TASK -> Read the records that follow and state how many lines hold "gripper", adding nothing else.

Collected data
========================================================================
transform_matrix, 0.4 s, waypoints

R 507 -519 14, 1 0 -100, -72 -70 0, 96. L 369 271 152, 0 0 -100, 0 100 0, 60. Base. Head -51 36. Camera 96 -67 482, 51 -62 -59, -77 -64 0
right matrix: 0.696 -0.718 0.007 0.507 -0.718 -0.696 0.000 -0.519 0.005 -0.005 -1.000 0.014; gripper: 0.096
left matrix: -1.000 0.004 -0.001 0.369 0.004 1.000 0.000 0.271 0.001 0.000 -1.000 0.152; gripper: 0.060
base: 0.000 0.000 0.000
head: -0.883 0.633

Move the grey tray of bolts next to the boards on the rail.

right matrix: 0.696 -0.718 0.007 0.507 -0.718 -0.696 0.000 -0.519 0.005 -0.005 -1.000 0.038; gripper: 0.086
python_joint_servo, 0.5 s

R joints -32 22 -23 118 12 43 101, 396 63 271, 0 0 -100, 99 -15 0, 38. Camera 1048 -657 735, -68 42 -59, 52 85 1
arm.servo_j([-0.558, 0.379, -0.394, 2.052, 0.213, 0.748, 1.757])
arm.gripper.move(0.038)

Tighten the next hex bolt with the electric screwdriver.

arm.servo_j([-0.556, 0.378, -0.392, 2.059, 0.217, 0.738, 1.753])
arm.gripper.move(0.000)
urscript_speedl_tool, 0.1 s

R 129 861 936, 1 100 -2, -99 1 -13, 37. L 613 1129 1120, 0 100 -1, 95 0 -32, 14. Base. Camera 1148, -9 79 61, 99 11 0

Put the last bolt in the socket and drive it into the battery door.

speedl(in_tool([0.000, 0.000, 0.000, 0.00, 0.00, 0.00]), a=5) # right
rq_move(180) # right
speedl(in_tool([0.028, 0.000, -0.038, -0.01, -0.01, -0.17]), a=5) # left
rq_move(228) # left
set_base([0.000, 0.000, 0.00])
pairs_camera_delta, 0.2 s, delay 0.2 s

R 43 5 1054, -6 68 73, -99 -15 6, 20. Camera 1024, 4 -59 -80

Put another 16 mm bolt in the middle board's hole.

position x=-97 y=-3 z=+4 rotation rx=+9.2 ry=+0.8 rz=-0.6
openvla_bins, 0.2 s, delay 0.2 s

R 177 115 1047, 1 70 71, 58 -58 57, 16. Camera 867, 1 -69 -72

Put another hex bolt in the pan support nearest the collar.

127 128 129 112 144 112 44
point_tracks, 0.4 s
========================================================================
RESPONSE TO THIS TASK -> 5